Kritiker befürchten, dass die Pflicht zur Vorabkontrolle die im Text der Richtlinie an keiner Stelle erwähnten Upload-Filter zur Folge hat. Entsprechende Techniken werden bereits beispielsweise von Youtube und anderen großen Plattformen genutzt. Kleinere Anbieter ohne eigene Filter müssten sich möglicherweise in teure Lizenzverträge mit Rechteanbietern flüchten, oder den großen Konkurrenten ein neues Geschäftsfeld eröffnen und deren Upload-Filter kaufen.

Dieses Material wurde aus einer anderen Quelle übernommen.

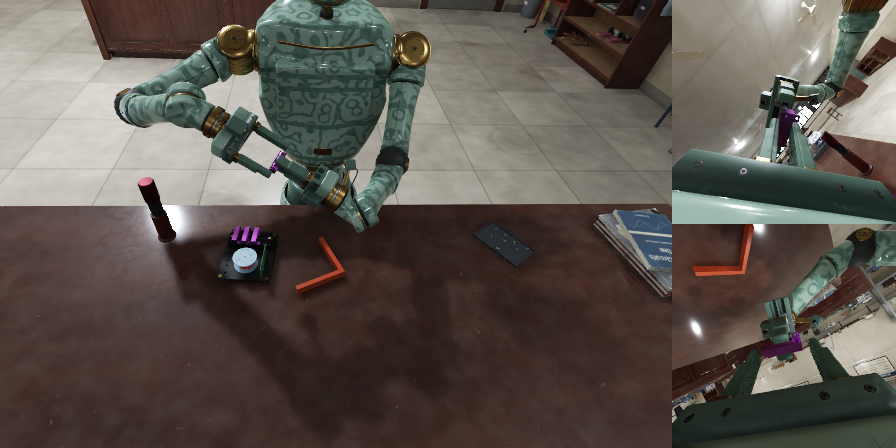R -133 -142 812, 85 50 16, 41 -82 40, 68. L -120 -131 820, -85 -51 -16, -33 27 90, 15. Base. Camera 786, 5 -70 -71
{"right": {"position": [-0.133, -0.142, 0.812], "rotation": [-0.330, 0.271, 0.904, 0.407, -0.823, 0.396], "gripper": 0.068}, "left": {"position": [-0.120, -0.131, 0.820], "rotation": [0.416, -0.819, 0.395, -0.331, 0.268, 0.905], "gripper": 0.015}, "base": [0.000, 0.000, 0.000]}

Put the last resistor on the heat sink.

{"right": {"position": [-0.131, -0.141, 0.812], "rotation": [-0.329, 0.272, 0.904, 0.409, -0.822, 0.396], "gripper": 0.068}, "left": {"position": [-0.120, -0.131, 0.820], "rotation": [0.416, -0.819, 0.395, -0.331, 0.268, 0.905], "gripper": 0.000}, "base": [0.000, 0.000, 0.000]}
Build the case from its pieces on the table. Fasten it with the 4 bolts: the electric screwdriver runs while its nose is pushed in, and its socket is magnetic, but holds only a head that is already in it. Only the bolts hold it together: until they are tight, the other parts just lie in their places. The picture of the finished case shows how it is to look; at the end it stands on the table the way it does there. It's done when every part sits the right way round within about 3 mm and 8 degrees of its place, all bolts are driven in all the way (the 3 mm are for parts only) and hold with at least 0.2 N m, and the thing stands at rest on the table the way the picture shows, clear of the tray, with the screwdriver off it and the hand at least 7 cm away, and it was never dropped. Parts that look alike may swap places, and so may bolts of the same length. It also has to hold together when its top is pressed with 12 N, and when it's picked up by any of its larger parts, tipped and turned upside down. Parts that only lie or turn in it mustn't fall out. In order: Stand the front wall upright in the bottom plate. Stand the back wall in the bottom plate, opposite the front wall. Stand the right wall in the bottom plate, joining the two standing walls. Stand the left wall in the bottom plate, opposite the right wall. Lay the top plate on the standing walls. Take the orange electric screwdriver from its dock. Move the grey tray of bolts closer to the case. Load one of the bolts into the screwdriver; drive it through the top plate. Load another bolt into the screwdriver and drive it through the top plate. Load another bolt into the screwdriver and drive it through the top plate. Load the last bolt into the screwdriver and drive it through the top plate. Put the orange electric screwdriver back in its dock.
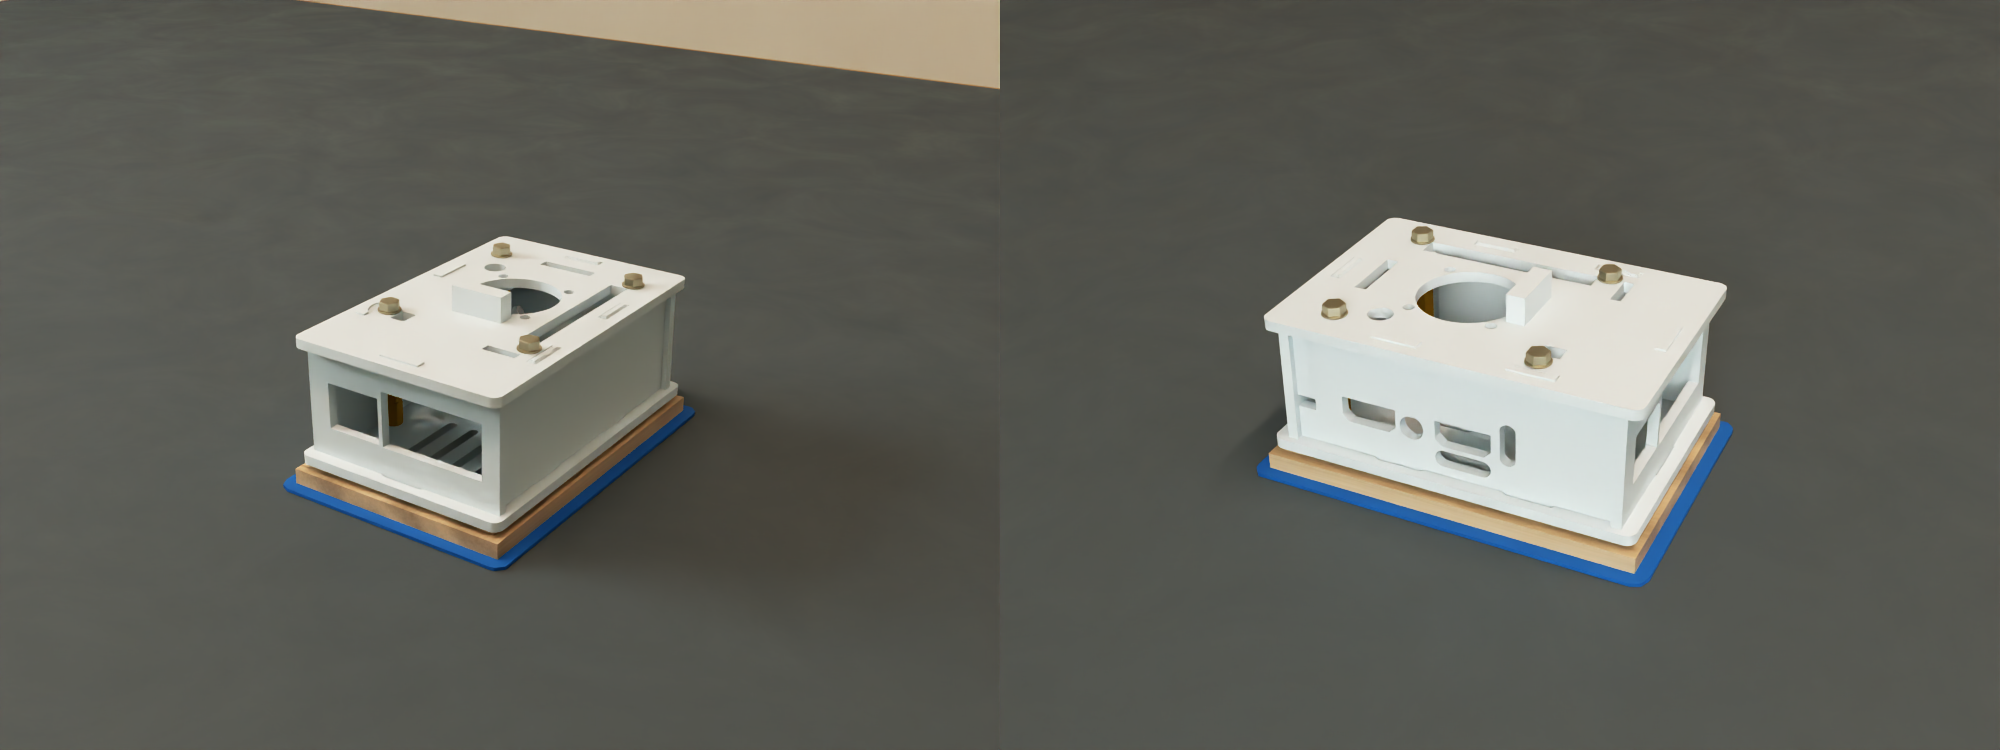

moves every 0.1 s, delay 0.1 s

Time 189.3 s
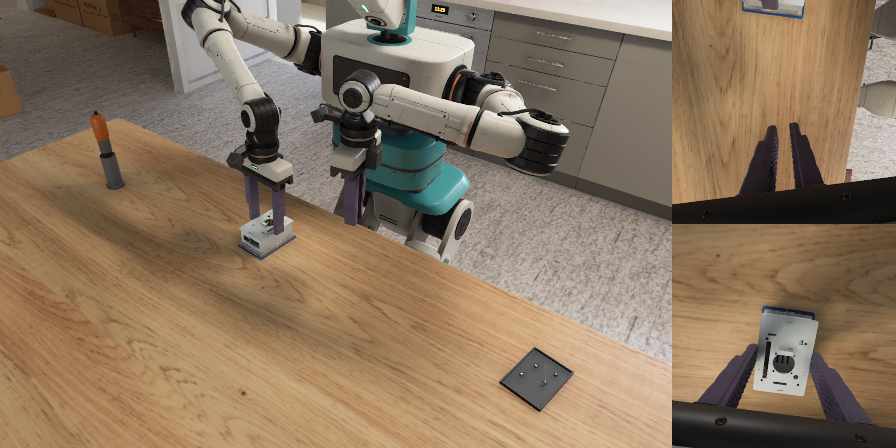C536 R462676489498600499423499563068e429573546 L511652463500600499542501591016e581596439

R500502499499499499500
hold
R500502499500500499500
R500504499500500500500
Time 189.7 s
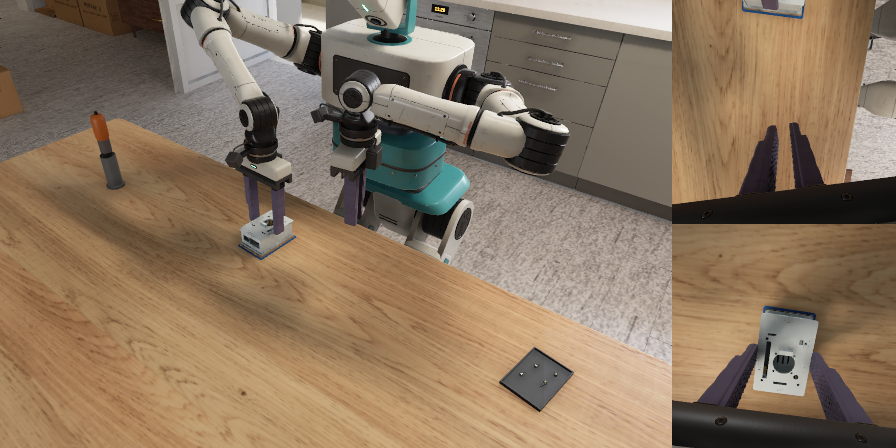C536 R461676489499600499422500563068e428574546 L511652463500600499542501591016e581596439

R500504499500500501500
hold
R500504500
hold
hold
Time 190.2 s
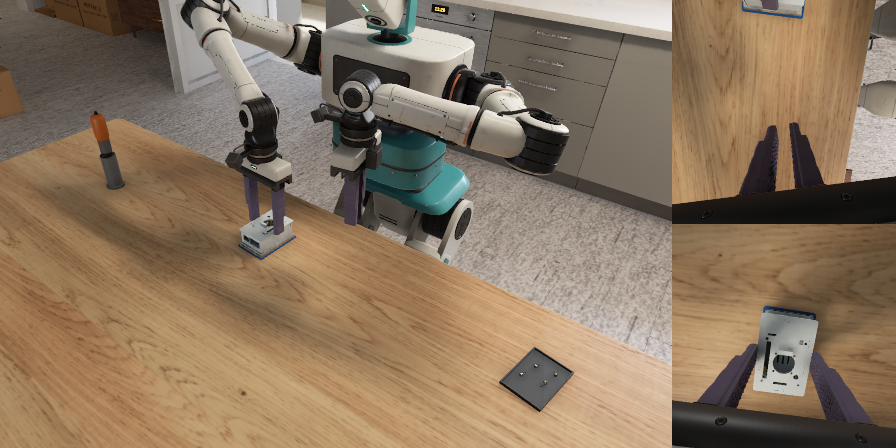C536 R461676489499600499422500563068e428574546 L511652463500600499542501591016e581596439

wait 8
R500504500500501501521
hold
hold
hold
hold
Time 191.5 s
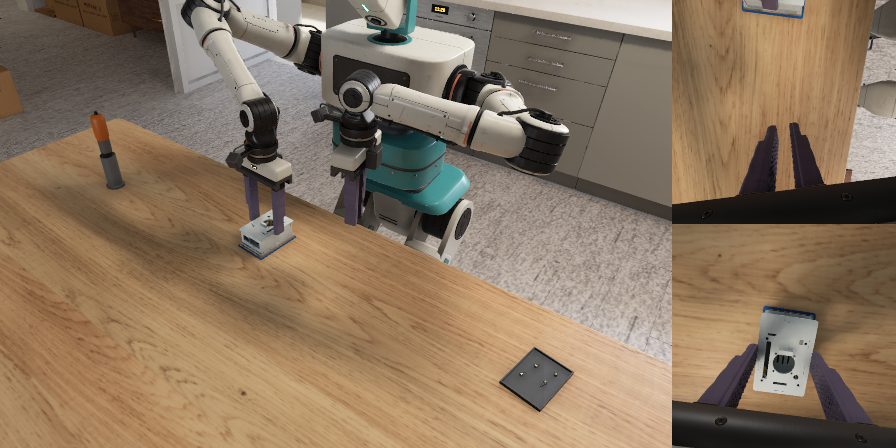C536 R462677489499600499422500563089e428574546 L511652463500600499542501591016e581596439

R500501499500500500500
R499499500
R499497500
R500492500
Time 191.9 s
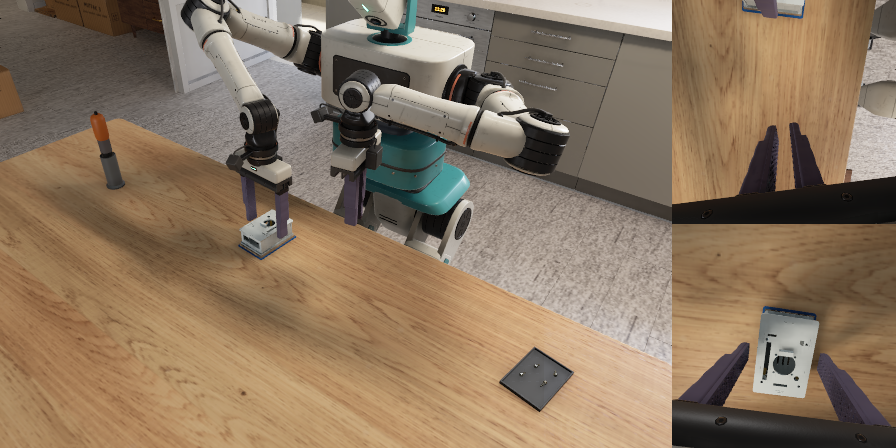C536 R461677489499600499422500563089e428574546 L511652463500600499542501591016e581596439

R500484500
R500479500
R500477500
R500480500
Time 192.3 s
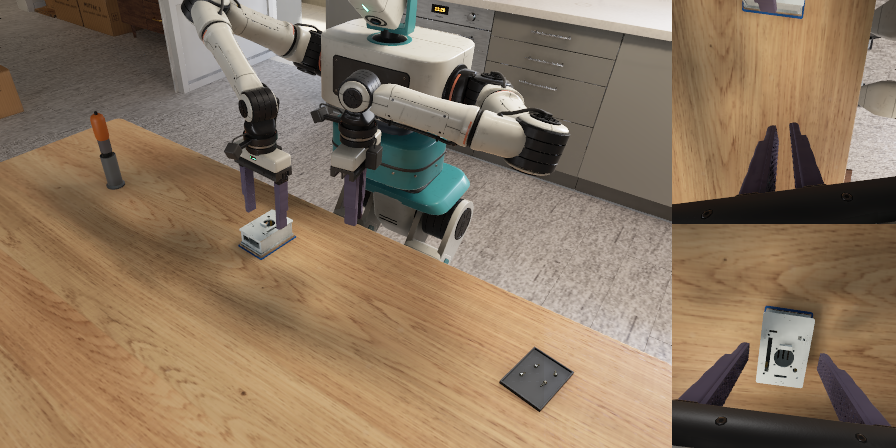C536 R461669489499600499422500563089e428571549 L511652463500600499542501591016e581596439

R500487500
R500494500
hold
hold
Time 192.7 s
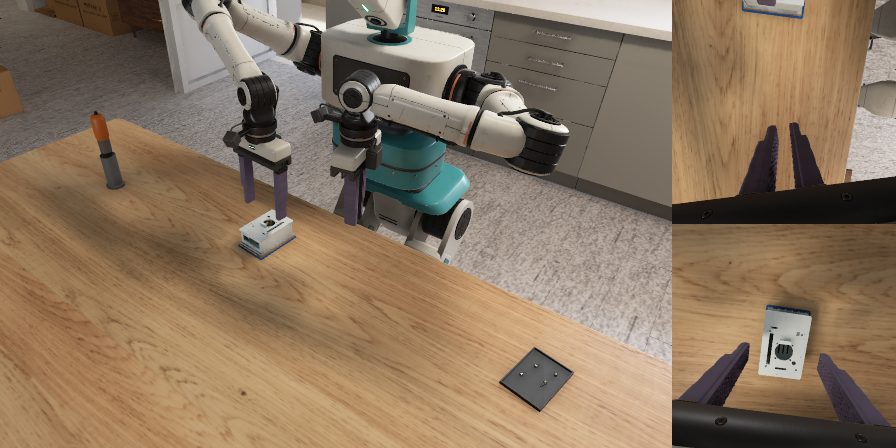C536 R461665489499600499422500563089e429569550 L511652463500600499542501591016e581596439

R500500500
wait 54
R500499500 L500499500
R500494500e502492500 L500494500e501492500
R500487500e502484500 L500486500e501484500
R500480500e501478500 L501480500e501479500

Auch das mit der neuen Richtlinie eingeführte Leistungsschutzrecht ist umstritten. Kostenlos dürfen demnach nur noch „einzelne Wörter oder sehr kurze Auszüge“ beispielsweise bei einer Nachrichtensuche auf Google News erscheinen. Was ein „sehr kurzer Auszug ist“, definiert die Richtlinie indes nicht. „Da das Teilen von Ausschnitten aus Nachrichtenartikeln explizit vom Anwendungsbereich dieser Richtlinie ausgenommen ist, wird sich auch in Zukunft hier nichts ändern“, schreibt nun das Parlament in seiner Pressemitteilung. „Die Vereinbarung enthält jedoch auch Bestimmungen, um Missbrauch durch Nachrichtenaggregatoren zu vermeiden. Artikel können in sehr kurzer Form also auch weiterhin in Google News oder Facebook verlinkt und angezeigt werden.“

„Mit der heutigen Entscheidung verliert die EU ihren Status als Vorreiterin der Meinungsfreiheit“, kommentiert Bernhard Rohleder, Hauptgeschäftsführer des Branchenverbands Bitkom. „Wer im eigenen Land jeden Inhalt vor dem Hochladen ins Internet prüfen und im Zweifelsfall blockieren lässt, der macht sich im weltweiten Kampf für die Freiheit der Meinung und auch der Kunst unglaubwürdig. Gleichzeitig erschwert es die Richtlinie jungen europäischen Unternehmen, zu großen Plattformen zu wachsen. Nun gilt es in Deutschland Wort zu halten und Upload-Filter zumindest bei uns tatsächlich auszuschließen. Positiv an der Reform ist allein, dass ein Text-und-Data-Mining nun auch für die Wirtschaft möglich ist. Damit ergeben sich neue Wege für Innovationen der Künstlichen Intelligenz.“

Der Ministerrat wird wahrscheinlich am 9. April über die Richtlinie abstimmen. Die Abgeordnete Julia Reda, die für die Europäischen Piraten im EU-Parlament sitzt, hofft darauf, dass Bundesjustizministerin Katarina Barley ihre zuletzt am 23. März auf Twitter verkündete Ablehnung gegenüber Upload-Filtern im Ministerrat umsetzt und Deutschland der Richtlinie in der vorhandenen Fassung nicht zustimmt. Ob dies allerdings so kurz vor den Europawahlen politisch gewollt ist, bleibt abzuwarten.